To use it, specify x-engine: readerlm-v2
in request headers and enable Accept: text/event-stream
.
curl https://r.jina.ai/https://news.ycombinator.com/ -H 'x-engine: readerlm-v2' -H 'Accept: text/event-stream'
On Google Colab
A Google Colab notebook is available to demonstrate HTML-to-Markdown conversion, JSON extraction, and instruction-following. It is optimized for Colab's free T4 GPU tier, requiring vllm
and triton
.
Local Usage
- Install dependencies:
pip install transformers
- Load and run the model:
from transformers import AutoModelForCausalLM, AutoTokenizer device = "cuda" # or "cpu" tokenizer = AutoTokenizer.from_pretrained("jinaai/ReaderLM-v2") model = AutoModelForCausalLM.from_pretrained("jinaai/ReaderLM-v2").to(device)
- (Optional) Pre-clean HTML: Provided Python functions can remove scripts, styles, comments, meta tags, and handle base64 images and SVGs.
import re # ... (cleaning functions provided in the original text) def clean_html(html: str, clean_svg: bool = False, clean_base64: bool = False): # ... (implementation provided in the original text) pass
- Create a prompt:
def create_prompt( text: str, tokenizer=None, instruction: str = None, schema: str = None ) -> str: # ... (implementation provided in the original text) pass
- HTML to Markdown Example:
html = "<html><body><h1>Hello, world!</h1></body></html>" html = clean_html(html) input_prompt = create_prompt(html, tokenizer=tokenizer) inputs = tokenizer.encode(input_prompt, return_tensors="pt").to(device) outputs = model.generate( inputs, max_new_tokens=1024, temperature=0, do_sample=False, repetition_penalty=1.08 ) print(tokenizer.decode(outputs[0]))
- HTML to JSON Example:
schema = """ { "type": "object", "properties": { "title": { "type": "string" }, ... (full schema in original text) } """ html = clean_html(html) input_prompt = create_prompt(html, tokenizer=tokenizer, schema=schema) inputs = tokenizer.encode(input_prompt, return_tensors="pt").to(device) outputs = model.generate( inputs, max_new_tokens=1024, temperature=0, do_sample=False, repetition_penalty=1.08 ) print(tokenizer.decode(outputs[0]))
Key Features
- Converts raw HTML to Markdown or JSON.
- Supports 29 languages.
- Handles up to 512K tokens (combined input and output).

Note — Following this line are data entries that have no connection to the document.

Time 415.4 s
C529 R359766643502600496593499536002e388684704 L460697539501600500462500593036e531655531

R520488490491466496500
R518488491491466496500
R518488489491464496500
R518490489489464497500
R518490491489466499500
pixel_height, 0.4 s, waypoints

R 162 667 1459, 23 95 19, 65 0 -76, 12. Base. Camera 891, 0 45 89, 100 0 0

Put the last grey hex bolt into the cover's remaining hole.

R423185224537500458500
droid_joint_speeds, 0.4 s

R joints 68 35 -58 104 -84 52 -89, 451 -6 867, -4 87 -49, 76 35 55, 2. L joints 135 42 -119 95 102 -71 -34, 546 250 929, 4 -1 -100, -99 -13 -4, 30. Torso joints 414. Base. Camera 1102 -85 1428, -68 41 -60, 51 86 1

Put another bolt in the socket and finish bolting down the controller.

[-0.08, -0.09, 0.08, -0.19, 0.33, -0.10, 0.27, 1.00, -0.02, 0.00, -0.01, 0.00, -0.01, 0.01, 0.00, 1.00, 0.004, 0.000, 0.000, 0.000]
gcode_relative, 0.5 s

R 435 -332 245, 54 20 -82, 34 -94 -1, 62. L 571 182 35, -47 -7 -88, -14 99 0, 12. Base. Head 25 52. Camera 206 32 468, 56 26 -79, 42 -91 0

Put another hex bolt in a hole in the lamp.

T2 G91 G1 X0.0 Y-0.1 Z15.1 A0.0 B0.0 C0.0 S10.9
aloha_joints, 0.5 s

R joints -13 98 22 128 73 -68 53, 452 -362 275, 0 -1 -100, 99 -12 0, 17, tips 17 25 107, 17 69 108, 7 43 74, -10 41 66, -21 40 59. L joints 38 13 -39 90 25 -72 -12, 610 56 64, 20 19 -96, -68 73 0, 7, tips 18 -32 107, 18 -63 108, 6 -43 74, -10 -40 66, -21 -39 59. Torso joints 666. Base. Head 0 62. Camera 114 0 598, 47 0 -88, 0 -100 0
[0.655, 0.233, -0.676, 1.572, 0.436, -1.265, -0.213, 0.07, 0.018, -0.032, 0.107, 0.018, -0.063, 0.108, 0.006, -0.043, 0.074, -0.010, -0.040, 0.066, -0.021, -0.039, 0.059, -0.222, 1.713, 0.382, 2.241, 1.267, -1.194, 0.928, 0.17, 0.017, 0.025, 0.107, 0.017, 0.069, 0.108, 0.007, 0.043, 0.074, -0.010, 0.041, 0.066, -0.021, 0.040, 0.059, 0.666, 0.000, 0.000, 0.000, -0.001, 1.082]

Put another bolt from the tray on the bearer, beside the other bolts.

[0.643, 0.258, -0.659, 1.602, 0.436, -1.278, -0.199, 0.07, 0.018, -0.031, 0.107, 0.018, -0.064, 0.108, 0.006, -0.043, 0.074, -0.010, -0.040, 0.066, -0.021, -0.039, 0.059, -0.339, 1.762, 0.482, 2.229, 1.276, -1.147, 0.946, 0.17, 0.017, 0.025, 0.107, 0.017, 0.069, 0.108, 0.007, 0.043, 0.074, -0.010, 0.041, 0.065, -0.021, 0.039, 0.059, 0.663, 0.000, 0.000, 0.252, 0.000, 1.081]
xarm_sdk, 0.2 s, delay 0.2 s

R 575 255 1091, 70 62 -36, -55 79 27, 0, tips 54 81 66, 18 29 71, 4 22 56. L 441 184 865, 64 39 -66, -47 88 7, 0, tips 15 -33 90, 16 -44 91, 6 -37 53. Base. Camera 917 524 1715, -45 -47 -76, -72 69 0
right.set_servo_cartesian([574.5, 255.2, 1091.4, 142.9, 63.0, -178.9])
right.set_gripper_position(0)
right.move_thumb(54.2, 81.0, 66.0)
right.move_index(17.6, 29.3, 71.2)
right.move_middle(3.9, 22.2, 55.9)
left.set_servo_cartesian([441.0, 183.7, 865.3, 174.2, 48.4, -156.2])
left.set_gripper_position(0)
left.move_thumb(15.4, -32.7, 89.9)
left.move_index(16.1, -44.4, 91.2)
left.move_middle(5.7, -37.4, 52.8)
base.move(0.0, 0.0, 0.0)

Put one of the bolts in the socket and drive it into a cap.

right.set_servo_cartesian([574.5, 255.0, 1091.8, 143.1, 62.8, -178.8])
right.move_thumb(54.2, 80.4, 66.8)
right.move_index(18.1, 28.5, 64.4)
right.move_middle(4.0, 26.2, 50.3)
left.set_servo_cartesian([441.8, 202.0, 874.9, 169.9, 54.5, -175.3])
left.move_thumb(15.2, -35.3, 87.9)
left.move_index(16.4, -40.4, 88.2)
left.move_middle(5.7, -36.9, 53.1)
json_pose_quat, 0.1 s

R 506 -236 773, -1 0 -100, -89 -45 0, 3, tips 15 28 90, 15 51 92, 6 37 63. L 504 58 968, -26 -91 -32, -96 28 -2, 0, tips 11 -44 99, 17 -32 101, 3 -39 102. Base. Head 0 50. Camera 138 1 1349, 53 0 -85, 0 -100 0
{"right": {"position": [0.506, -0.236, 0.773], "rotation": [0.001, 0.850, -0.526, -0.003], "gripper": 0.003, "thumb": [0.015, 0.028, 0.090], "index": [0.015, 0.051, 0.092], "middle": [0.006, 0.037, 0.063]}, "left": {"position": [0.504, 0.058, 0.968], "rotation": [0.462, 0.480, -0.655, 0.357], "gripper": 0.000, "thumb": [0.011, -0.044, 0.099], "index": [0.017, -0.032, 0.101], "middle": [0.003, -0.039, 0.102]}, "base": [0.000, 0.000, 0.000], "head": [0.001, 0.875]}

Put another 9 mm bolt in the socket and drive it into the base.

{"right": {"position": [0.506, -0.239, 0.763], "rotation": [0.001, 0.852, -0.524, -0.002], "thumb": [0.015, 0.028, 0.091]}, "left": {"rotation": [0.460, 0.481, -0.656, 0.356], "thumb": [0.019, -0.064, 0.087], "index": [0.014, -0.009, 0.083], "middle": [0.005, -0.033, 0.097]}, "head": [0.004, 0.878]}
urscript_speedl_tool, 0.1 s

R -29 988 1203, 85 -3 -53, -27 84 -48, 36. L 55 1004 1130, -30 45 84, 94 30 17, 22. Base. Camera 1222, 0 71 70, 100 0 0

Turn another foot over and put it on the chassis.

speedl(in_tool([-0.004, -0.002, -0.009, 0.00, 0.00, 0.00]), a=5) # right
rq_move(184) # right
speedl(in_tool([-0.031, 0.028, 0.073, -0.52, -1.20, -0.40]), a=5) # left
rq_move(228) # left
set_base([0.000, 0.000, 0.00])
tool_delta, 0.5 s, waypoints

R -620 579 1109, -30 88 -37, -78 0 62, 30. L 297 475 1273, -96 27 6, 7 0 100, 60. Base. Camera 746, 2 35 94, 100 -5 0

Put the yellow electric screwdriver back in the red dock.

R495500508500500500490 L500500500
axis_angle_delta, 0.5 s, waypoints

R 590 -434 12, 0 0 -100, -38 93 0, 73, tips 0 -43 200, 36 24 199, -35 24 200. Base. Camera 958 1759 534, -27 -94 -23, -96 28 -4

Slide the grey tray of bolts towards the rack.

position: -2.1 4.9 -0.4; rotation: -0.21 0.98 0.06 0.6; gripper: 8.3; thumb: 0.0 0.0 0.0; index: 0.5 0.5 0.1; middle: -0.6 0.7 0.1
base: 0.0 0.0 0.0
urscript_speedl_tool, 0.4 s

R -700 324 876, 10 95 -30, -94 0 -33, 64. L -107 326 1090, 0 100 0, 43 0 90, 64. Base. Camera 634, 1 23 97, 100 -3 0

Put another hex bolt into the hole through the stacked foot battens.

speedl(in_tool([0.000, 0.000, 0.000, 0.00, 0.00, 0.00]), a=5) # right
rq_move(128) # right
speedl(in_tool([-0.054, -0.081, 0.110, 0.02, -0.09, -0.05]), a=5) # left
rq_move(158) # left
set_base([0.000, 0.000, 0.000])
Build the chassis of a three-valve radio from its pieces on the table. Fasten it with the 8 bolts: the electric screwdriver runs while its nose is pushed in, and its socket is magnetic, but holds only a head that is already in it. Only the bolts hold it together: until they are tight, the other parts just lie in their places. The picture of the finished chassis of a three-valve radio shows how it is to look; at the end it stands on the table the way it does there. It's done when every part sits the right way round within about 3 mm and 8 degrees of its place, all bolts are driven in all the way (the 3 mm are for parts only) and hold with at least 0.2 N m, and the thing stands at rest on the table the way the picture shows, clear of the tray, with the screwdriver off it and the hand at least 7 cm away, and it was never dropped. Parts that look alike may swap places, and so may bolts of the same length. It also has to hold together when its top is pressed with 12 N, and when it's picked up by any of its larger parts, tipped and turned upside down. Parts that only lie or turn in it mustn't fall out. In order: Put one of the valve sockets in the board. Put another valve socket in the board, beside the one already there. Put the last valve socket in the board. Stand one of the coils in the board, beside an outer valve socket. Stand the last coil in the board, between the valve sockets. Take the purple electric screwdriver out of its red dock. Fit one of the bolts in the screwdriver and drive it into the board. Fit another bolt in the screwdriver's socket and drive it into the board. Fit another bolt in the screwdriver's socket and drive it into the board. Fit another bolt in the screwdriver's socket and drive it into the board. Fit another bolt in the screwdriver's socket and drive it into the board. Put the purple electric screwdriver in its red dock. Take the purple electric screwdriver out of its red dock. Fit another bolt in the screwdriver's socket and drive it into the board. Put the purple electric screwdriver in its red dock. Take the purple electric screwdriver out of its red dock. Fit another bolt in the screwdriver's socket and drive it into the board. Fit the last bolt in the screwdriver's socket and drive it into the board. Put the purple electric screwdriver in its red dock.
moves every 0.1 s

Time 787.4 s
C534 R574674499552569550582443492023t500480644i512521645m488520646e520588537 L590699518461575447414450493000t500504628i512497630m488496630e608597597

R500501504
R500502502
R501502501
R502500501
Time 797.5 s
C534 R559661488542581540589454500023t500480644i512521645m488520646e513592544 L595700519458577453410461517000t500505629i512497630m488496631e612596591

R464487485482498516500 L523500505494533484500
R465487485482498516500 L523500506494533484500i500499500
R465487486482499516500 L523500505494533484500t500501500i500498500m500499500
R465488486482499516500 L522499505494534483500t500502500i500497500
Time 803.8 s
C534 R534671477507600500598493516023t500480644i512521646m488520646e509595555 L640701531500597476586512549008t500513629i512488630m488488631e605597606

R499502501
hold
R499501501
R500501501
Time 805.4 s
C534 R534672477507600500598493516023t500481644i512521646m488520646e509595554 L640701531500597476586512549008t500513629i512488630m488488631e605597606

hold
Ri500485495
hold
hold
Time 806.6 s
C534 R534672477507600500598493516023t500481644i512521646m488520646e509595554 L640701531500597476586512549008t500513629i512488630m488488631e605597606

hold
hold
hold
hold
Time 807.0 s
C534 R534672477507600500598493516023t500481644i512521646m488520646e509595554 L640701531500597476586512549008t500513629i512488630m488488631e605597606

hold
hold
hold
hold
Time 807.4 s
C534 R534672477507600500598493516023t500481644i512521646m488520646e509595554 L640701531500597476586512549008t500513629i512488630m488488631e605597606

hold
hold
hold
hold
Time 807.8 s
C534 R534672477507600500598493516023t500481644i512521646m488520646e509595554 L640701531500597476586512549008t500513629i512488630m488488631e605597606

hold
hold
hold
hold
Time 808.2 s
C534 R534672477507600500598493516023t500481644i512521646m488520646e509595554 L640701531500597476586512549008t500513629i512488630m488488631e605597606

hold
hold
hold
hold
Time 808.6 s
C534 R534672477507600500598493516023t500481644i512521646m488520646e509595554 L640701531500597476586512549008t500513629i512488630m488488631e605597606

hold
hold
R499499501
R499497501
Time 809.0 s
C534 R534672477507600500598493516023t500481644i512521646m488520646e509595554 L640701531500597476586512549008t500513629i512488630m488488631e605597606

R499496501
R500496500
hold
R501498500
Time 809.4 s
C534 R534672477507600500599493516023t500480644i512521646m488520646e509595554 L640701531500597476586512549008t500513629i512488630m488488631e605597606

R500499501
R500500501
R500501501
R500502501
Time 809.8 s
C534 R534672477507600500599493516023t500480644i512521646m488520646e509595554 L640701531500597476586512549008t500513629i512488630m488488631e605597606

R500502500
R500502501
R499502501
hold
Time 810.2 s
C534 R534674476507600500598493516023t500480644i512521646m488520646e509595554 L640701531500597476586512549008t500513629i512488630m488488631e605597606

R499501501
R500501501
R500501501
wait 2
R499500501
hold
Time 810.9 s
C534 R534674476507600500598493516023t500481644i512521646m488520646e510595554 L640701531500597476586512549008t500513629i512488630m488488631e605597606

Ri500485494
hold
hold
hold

- Generates complex Markdown elements (code fences, nested lists, tables, LaTeX).
- Direct JSON output using predefined schemas.
- Enhanced stability for long sequence generation.
- Outperforms larger models in HTML-to-Markdown (ROUGE-L: 0.84, Levenshtein Distance: 0.22, Jaro-Winkler Similarity: 0.82).
- Competitive performance in HTML-to-JSON (F1 Score: 0.81, Precision: 0.82, Recall: 0.81, Pass-Rate: 0.98).
- Strong qualitative evaluation in Content Integrity (39/50), Structural Accuracy (35/50), and Format Compliance (36/50).
Target Users
- Developers
- Data scientists
- Researchers
- Individuals or organizations needing to parse and extract structured or Markdown-formatted content from HTML.
Project Links
- Hugging Face Model Card: https://huggingface.co/jinaai/ReaderLM-v2
- Jina AI Blog: https://jina.ai/news
- Reader API: https://r.jina.ai/
- Google Colab Notebook: Linked from the Hugging Face model card for a hands-on experience.
Application Scenarios
- Content Extraction: Extracting main content from web pages for summarization, analysis, or archiving.
- Data Structuring: Converting unstructured HTML data into structured JSON format for database ingestion or API consumption.
- Web Scraping: Improving the efficiency and accuracy of data collection from websites.
- Knowledge Base Creation: Transforming diverse web content into consistent Markdown for knowledge management systems.
- Text Processing Pipelines: Acting as a pre-processing step for large language models (LLMs) by converting HTML into an LLM-friendly format.